Reputation: 322
I have a data frame with 2 columns, "time and "a".
df <- data.frame(time = c(1, 2, 3, 4, 5, 6, 7, 8, 9), a = c(3, 8, 2, 2, 2, 2, 2, 4, 5))
How is it possible to compare if the values changed over time? I need a new column "comp" in the data frame that shows if the third value in column "c" is the still the same as the last two values and the two values before in the same column. So the result could look like this:
df <- data.frame(time = c(1, 2, 3, 4, 5, 6, 7, 8, 9), a = c(3, 8, 2, 2, 2, 2, 2, 4, 5), comp = c(F, F, F, F, T, F, F, F, F)
In the end I need to compare a column with about 3 mio. observations.
Upvotes: 1
Views: 1082
Reputation: 872
If I understand right, you're looking for values that are the same as their 2 adjacent values on either side, and in this case you're happy to ignore the 'missing' adjacent values for the 2 first & 2 last values.
Using base R:
sameasadj=function(v,n=2,include_ends=T) {
if(include_ends){vv=c(rep(head(v,1),n),v,rep(tail(v,1),n))}
else {vv=c(rep(NA,n),v,rep(NA,n))}
sapply(seq_along(v),function(i) diff(range(vv[i:(i+2*n)]))==0)
}
df$comp = sameasadj(df$a)
df$comp
Output:
[1] FALSE FALSE FALSE FALSE TRUE FALSE FALSE FALSE FALSE
Explanation:
sameasadj=function(v,n=2,include_ends=T)
= define function sameasadj to test whether each value is the same as its adjacent neighbours on each side. We can give the option to choose the number n of adjacent neighbours (in your case 2), and whether-or-not to include the ends (or to return 'NA' for these, since they lack enough neighbours on one side).
if(include_ends){vv=c(rep(head(v,1),n),v,rep(tail(v,1),n))}
= if we want to include the ends, then we just add the 'missing' neighbours so that they match
else {vv=c(rep(NA,n),v,rep(NA,n))}
= otherwise we add 'NA' values
sapply(seq_along(v),function(i)
= go along each position i in the vector...

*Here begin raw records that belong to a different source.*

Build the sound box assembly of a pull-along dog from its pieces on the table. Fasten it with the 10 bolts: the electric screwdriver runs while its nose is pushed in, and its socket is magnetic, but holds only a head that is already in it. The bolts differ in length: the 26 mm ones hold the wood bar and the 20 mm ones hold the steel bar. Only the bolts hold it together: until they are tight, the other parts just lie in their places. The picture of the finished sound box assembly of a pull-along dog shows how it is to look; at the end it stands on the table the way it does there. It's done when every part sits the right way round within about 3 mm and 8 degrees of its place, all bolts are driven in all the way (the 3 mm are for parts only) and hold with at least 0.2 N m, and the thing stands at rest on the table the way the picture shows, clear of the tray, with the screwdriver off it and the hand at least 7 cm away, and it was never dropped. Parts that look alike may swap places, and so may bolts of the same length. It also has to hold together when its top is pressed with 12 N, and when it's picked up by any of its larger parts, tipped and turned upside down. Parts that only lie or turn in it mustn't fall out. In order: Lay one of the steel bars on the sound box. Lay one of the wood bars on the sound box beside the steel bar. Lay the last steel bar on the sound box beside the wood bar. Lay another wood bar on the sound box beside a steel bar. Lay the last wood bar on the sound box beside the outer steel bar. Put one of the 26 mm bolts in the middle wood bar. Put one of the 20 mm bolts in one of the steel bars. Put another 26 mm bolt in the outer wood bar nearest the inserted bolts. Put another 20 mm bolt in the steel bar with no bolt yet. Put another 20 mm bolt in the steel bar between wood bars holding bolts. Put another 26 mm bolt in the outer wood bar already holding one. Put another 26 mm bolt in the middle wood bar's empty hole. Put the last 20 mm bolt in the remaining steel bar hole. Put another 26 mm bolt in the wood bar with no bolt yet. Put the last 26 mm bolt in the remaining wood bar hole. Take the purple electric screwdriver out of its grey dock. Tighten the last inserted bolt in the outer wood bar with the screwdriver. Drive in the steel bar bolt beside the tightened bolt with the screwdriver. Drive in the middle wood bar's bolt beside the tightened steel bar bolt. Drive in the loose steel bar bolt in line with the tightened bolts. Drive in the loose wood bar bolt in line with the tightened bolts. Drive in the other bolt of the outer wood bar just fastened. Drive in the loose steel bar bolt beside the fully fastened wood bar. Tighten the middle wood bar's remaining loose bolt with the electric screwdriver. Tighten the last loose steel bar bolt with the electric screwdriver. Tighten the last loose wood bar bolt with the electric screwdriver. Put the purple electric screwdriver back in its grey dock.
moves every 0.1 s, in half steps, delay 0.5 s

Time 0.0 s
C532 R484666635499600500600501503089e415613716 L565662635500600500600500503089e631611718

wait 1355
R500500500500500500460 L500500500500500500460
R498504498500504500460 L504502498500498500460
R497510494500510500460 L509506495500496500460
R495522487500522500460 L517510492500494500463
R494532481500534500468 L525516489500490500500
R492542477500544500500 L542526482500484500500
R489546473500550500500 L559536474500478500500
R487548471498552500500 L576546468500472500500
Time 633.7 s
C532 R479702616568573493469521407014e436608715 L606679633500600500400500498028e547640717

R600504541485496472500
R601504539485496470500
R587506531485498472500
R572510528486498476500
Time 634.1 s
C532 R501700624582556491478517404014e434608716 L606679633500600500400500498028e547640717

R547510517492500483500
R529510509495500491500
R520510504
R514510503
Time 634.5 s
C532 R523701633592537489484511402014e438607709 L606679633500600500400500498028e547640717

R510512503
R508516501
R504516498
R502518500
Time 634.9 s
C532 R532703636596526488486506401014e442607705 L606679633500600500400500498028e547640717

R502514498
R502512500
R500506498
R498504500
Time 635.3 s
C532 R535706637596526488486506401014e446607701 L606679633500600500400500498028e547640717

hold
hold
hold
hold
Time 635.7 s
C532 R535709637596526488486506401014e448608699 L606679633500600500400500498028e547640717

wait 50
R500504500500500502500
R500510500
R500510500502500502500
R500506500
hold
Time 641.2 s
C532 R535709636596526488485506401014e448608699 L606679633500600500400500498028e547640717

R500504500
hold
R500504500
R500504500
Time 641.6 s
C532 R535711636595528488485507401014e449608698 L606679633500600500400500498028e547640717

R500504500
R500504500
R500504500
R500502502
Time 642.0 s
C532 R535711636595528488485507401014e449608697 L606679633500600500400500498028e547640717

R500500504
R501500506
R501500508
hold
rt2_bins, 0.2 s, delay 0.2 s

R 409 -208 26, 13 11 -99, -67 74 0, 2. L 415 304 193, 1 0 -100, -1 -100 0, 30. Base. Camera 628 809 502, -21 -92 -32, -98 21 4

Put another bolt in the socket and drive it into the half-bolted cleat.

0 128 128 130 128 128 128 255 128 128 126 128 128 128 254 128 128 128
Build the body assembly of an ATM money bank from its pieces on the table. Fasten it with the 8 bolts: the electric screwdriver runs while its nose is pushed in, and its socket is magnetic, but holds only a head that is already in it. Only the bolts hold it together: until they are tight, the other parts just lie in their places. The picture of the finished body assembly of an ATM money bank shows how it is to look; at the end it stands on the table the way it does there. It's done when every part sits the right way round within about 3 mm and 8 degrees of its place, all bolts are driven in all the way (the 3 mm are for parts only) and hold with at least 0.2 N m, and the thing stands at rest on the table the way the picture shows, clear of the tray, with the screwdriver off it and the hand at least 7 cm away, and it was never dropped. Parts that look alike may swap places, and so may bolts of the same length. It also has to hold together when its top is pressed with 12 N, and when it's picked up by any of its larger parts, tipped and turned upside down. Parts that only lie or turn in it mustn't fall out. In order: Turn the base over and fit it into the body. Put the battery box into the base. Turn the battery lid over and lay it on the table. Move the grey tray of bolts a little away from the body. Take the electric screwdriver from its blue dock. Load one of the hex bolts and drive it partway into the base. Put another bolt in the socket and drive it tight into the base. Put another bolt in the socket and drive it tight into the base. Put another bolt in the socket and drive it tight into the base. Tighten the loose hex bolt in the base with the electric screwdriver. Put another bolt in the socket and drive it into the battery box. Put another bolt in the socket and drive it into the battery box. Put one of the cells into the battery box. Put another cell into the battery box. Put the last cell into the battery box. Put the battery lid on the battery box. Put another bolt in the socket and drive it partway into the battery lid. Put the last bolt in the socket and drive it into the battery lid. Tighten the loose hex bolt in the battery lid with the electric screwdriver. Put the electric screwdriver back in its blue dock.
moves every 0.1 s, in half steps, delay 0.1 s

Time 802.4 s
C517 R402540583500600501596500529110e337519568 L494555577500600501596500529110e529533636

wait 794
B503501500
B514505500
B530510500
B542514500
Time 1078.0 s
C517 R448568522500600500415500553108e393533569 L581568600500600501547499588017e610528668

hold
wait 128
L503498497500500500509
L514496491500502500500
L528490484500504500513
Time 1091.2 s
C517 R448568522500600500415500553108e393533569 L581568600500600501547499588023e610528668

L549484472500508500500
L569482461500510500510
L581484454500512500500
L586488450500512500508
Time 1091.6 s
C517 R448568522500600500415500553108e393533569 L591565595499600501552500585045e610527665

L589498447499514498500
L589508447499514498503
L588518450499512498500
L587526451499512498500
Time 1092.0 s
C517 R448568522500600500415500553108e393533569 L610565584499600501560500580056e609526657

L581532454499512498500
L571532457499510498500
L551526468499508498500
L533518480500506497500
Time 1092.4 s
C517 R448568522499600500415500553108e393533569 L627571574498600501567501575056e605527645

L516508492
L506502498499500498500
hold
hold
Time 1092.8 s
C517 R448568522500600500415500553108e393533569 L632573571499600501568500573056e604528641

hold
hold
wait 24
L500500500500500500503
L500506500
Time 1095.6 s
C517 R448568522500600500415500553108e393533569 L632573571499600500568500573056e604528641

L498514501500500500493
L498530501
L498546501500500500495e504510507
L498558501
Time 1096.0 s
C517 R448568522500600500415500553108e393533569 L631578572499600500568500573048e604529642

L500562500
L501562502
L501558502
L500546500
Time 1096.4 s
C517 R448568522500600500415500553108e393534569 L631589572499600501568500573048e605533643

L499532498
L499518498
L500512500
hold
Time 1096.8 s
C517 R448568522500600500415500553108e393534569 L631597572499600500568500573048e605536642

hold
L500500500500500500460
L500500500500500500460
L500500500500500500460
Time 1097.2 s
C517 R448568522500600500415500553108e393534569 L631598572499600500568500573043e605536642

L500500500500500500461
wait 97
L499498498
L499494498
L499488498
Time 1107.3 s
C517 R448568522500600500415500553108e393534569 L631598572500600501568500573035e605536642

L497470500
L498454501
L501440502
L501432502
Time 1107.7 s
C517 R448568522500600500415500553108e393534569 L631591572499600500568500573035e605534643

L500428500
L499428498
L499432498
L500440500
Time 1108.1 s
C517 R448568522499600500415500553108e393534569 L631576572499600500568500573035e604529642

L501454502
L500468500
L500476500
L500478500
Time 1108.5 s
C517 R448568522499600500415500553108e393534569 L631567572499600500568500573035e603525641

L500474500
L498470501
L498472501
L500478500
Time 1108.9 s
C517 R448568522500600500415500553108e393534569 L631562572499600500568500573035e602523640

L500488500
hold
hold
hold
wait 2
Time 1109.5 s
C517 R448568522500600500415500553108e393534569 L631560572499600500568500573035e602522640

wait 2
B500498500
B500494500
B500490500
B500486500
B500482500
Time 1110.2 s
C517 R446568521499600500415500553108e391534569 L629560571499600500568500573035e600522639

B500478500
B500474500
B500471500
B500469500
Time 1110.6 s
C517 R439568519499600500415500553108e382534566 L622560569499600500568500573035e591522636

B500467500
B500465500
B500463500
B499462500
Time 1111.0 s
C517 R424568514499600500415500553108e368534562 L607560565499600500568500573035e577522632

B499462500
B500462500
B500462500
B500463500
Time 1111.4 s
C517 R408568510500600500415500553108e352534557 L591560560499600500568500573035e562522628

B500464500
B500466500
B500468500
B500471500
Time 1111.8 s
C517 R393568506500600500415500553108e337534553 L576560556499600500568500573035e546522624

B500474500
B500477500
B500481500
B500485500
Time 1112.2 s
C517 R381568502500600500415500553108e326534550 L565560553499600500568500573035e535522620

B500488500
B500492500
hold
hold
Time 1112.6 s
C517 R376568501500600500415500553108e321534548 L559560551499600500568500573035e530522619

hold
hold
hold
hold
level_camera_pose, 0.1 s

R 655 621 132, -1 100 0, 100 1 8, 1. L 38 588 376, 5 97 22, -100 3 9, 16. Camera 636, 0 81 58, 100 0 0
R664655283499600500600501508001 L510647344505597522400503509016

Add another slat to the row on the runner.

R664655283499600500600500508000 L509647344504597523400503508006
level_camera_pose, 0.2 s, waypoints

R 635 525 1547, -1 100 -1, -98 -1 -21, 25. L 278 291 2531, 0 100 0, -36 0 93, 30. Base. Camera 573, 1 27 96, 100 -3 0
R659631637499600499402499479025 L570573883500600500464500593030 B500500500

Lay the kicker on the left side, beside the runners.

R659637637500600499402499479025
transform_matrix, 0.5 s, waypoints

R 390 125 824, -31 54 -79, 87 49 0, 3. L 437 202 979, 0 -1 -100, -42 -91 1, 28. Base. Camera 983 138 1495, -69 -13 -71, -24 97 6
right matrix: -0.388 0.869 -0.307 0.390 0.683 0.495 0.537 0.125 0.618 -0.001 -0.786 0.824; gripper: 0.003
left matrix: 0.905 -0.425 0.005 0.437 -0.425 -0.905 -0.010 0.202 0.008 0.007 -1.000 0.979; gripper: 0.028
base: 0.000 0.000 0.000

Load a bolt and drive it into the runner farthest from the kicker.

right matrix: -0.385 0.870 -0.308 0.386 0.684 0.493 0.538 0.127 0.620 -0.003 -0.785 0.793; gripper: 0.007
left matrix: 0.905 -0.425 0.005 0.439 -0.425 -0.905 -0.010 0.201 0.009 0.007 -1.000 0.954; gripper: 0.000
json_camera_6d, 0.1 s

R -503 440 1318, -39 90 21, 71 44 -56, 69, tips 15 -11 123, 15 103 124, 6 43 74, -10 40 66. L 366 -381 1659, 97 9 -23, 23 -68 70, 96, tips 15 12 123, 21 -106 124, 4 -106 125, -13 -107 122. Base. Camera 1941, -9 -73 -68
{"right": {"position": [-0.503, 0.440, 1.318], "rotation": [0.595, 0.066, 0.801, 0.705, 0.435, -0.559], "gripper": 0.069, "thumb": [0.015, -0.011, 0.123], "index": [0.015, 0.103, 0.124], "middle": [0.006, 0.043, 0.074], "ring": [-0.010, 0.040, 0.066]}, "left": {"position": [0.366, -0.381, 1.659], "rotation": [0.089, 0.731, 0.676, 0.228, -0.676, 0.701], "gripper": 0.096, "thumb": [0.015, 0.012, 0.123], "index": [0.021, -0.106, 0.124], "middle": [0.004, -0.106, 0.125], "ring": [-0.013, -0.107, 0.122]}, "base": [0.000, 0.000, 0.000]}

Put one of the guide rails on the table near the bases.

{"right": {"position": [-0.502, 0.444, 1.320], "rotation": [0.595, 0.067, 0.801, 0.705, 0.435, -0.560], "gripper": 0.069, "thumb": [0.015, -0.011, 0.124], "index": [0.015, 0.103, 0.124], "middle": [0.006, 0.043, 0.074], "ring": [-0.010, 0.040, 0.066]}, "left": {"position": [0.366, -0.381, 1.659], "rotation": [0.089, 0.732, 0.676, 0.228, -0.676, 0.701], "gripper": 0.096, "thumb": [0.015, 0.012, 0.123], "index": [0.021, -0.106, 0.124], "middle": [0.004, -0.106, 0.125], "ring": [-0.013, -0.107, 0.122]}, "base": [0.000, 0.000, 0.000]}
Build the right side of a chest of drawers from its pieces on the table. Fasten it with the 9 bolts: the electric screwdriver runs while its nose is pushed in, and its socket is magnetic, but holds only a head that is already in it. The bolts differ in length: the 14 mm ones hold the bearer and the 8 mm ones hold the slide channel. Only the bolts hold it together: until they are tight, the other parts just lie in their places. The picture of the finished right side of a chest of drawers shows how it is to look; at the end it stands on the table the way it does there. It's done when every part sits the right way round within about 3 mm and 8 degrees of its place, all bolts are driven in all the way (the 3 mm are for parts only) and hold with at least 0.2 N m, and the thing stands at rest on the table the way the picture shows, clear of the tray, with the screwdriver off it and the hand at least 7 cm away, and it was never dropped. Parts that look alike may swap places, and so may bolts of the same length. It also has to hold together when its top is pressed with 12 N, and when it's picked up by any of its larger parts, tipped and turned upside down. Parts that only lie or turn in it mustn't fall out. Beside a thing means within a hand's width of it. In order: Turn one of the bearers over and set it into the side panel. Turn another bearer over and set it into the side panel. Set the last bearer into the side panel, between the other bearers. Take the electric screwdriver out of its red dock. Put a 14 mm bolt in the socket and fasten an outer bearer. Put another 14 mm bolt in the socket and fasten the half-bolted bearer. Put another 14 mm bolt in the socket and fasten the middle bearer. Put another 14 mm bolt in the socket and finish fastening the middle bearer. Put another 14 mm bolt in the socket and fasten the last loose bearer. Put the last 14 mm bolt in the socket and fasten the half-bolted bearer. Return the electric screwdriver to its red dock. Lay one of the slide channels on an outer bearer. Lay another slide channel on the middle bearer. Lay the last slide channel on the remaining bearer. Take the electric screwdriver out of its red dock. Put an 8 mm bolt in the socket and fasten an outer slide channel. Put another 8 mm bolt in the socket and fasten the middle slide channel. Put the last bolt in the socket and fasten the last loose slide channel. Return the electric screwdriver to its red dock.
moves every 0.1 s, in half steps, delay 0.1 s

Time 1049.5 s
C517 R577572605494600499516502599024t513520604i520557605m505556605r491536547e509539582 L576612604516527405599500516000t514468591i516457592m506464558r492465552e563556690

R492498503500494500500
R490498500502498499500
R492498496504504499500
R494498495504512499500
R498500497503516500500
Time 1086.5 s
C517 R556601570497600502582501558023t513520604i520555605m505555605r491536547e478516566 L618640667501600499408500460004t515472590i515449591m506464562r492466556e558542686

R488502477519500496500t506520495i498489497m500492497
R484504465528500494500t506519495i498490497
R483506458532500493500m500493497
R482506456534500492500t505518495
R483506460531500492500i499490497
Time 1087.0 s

diff(range(vv[i:(i+2*n)]))==0)
= ...and check whether the elements from i to i+2*n are all the same (diff(range(x))==0
will return TRUE
if all elements of x are the same)
Putting it all into a function makes it easy to change your mind later about the number of adjacent neighbours, or what to do with the ends...
Upvotes: 1
Reputation: 388982
A similar solution to @Bas using data.table
library(data.table)
setDT(df)[, comp := a == shift(a) & a == shift(a, 2) &
a == shift(a, type = 'lead') & a == shift(a, 2, type = 'lead')]
# time a comp
#1: 1 3 FALSE
#2: 2 8 FALSE
#3: 3 2 FALSE
#4: 4 2 FALSE
#5: 5 2 TRUE
#6: 6 2 FALSE
#7: 7 2 FALSE
#8: 8 4 FALSE
#9: 9 5 FALSE
Upvotes: 3
Reputation: 4658
Using the tidyverse:
library(tidyverse)
df %>%
arrange(time) %>%
mutate(comp = a == lag(a) & a == lag(a, 2) & a == lead(a) & a == lead(a, 2))
# time a comp
# 1 1 3 FALSE
# 2 2 8 FALSE
# 3 3 2 FALSE
# 4 4 2 FALSE
# 5 5 2 TRUE
# 6 6 2 FALSE
# 7 7 2 FALSE
# 8 8 4 FALSE
# 9 9 5 FALSE
Upvotes: 3